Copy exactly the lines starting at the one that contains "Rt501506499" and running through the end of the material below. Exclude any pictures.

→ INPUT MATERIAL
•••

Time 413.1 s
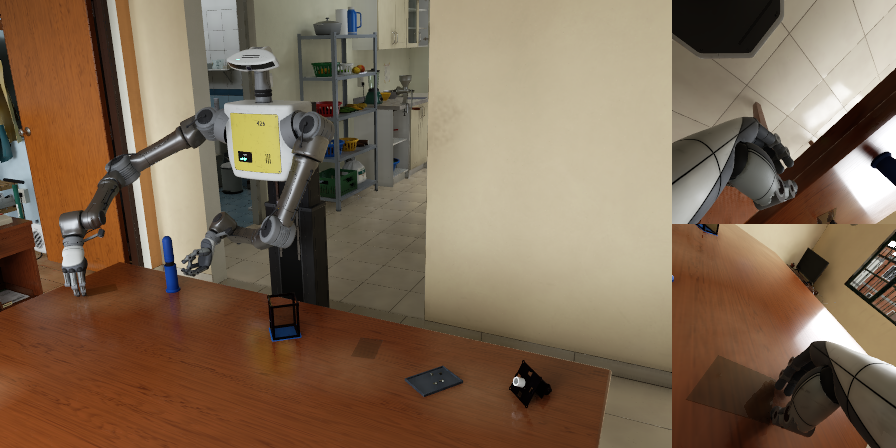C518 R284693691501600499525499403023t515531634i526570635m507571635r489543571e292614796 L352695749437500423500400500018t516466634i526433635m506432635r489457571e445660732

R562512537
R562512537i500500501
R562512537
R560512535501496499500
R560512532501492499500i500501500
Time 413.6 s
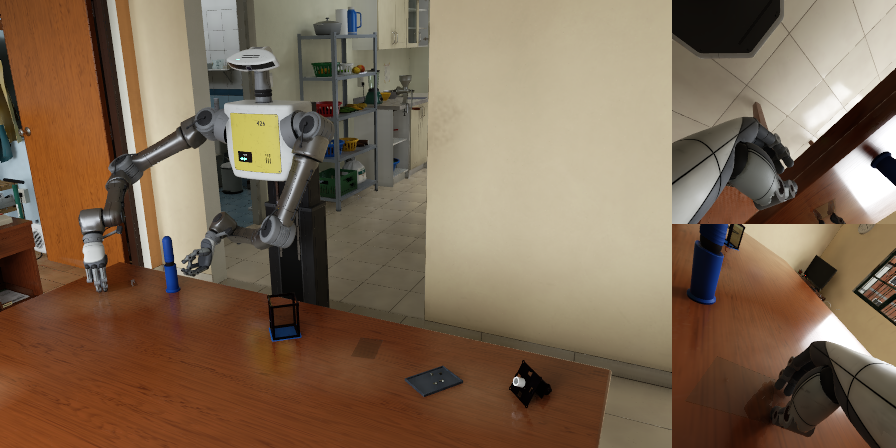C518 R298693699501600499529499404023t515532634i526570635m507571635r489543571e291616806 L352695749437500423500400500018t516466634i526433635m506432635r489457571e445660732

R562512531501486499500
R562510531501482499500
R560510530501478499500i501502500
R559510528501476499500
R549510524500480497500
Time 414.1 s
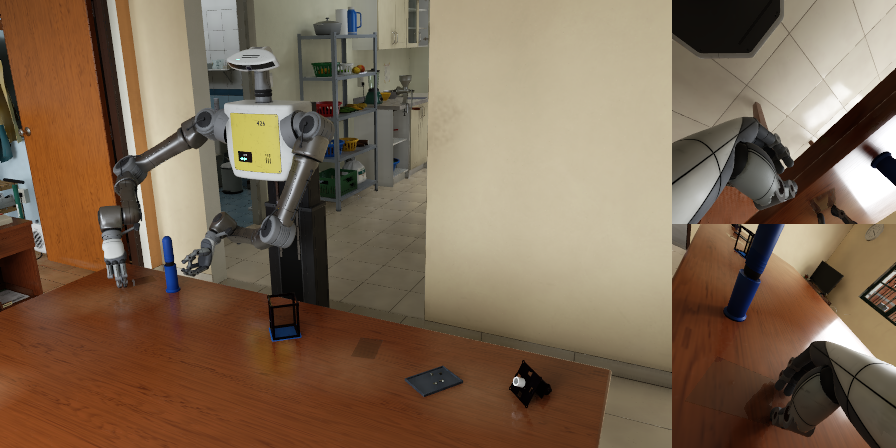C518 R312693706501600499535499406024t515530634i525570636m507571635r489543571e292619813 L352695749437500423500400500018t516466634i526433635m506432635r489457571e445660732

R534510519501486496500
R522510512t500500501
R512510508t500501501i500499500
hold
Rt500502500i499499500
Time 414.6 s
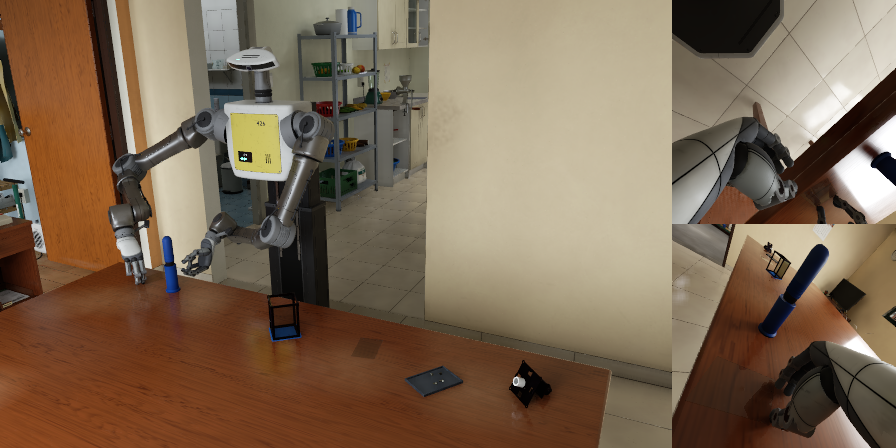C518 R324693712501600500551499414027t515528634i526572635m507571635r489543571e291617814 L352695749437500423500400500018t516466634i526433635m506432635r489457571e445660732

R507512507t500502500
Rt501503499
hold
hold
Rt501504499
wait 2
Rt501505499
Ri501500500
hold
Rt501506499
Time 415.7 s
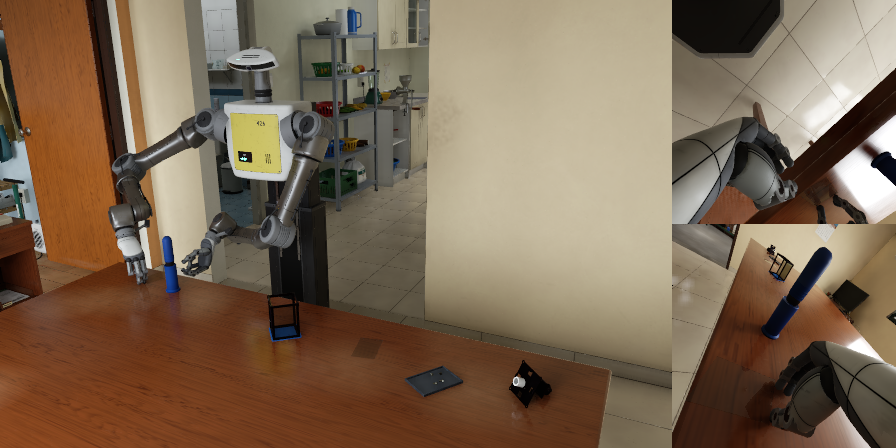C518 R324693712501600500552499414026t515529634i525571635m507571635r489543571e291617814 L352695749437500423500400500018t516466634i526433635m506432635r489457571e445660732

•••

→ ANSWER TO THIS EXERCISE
Rt501506499
Time 415.7 s
C518 R324693712501600500552499414026t515529634i525571635m507571635r489543571e291617814 L352695749437500423500400500018t516466634i526433635m506432635r489457571e445660732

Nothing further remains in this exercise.